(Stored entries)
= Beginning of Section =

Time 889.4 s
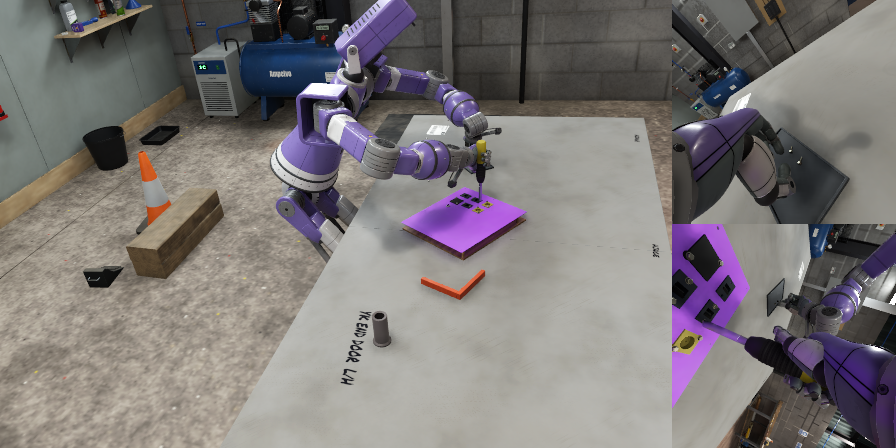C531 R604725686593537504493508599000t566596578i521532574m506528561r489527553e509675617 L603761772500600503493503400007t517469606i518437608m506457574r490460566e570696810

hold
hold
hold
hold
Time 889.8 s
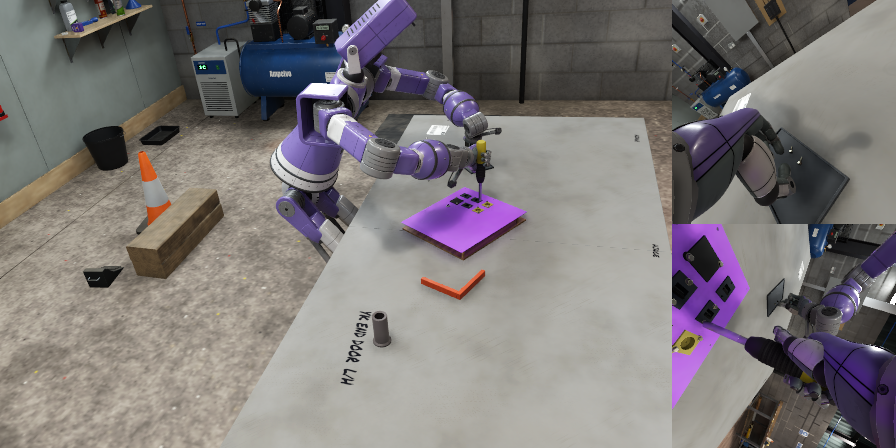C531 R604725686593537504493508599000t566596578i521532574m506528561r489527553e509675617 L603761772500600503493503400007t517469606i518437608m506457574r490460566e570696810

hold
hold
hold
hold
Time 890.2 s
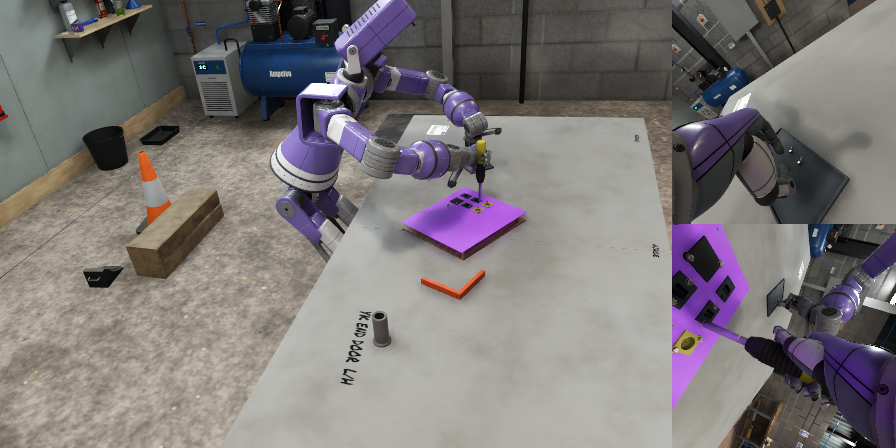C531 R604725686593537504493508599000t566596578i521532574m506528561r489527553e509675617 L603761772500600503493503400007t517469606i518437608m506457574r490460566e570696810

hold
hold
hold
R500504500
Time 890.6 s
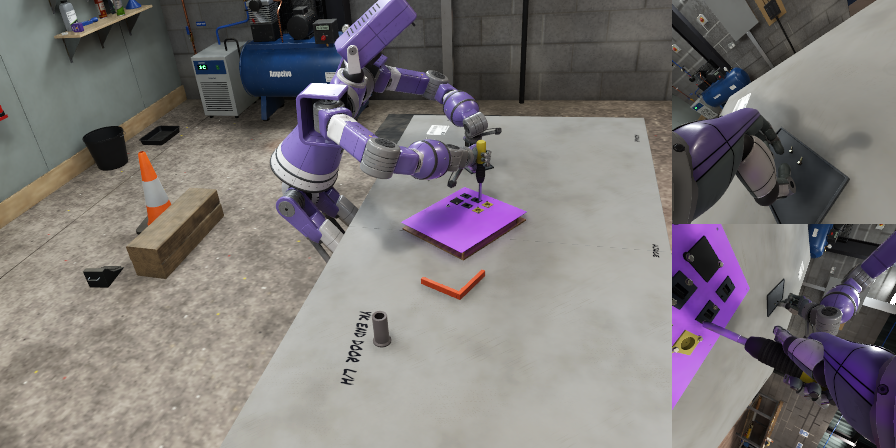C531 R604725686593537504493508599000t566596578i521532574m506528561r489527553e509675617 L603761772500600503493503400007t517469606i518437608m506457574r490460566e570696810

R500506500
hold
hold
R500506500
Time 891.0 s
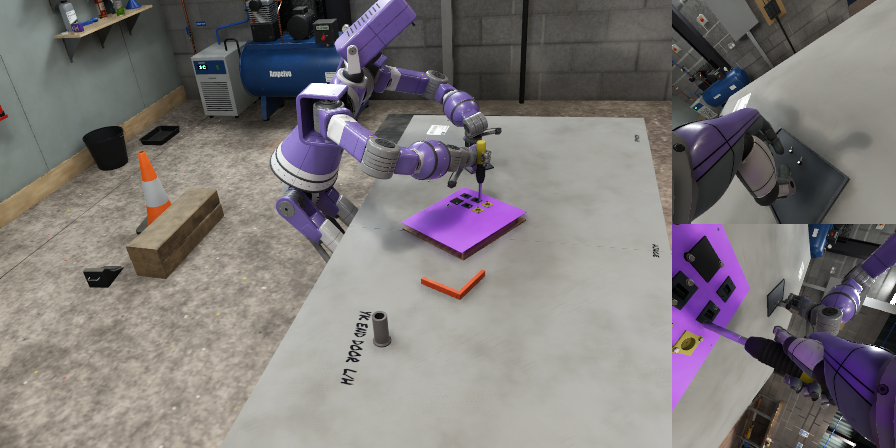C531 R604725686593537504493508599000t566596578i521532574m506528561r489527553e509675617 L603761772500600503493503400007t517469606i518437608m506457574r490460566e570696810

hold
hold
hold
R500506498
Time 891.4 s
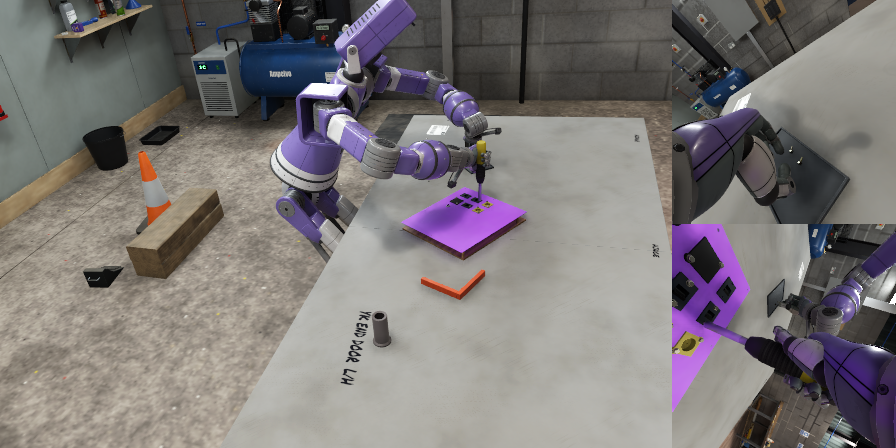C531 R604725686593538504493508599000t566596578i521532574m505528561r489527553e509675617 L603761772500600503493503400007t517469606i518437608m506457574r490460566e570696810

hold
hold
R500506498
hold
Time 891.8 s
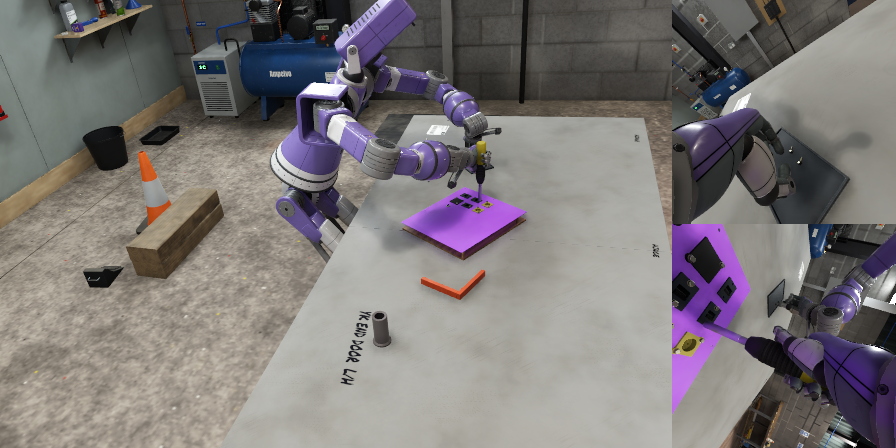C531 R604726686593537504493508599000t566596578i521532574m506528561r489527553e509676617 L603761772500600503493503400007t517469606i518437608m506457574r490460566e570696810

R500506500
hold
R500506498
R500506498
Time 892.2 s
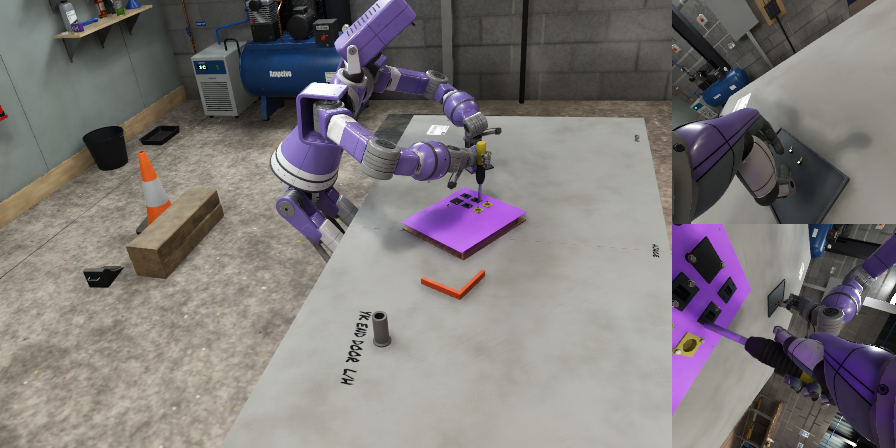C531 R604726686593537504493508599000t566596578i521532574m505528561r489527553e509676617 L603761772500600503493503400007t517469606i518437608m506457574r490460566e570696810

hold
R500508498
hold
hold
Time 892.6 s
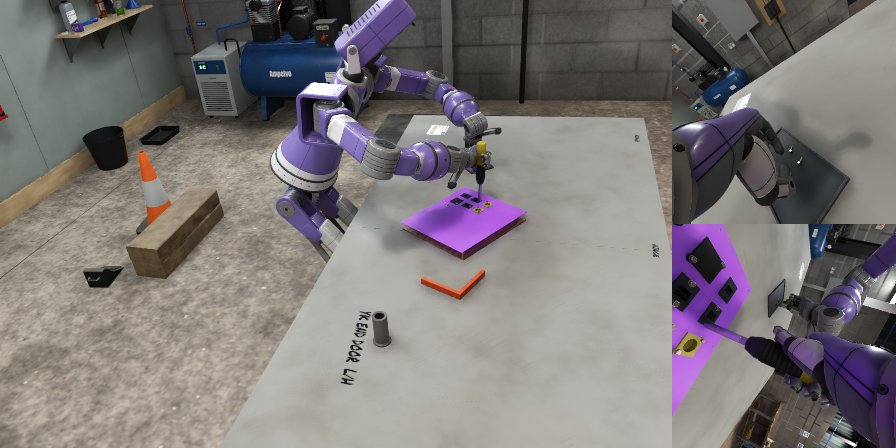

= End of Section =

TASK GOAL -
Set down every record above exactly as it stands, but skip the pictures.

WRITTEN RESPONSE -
Time 889.4 s
C531 R604725686593537504493508599000t566596578i521532574m506528561r489527553e509675617 L603761772500600503493503400007t517469606i518437608m506457574r490460566e570696810

hold
hold
hold
hold
Time 889.8 s
C531 R604725686593537504493508599000t566596578i521532574m506528561r489527553e509675617 L603761772500600503493503400007t517469606i518437608m506457574r490460566e570696810

hold
hold
hold
hold
Time 890.2 s
C531 R604725686593537504493508599000t566596578i521532574m506528561r489527553e509675617 L603761772500600503493503400007t517469606i518437608m506457574r490460566e570696810

hold
hold
hold
R500504500
Time 890.6 s
C531 R604725686593537504493508599000t566596578i521532574m506528561r489527553e509675617 L603761772500600503493503400007t517469606i518437608m506457574r490460566e570696810

R500506500
hold
hold
R500506500
Time 891.0 s
C531 R604725686593537504493508599000t566596578i521532574m506528561r489527553e509675617 L603761772500600503493503400007t517469606i518437608m506457574r490460566e570696810

hold
hold
hold
R500506498
Time 891.4 s
C531 R604725686593538504493508599000t566596578i521532574m505528561r489527553e509675617 L603761772500600503493503400007t517469606i518437608m506457574r490460566e570696810

hold
hold
R500506498
hold
Time 891.8 s
C531 R604726686593537504493508599000t566596578i521532574m506528561r489527553e509676617 L603761772500600503493503400007t517469606i518437608m506457574r490460566e570696810

R500506500
hold
R500506498
R500506498
Time 892.2 s
C531 R604726686593537504493508599000t566596578i521532574m505528561r489527553e509676617 L603761772500600503493503400007t517469606i518437608m506457574r490460566e570696810

hold
R500508498
hold
hold
Time 892.6 s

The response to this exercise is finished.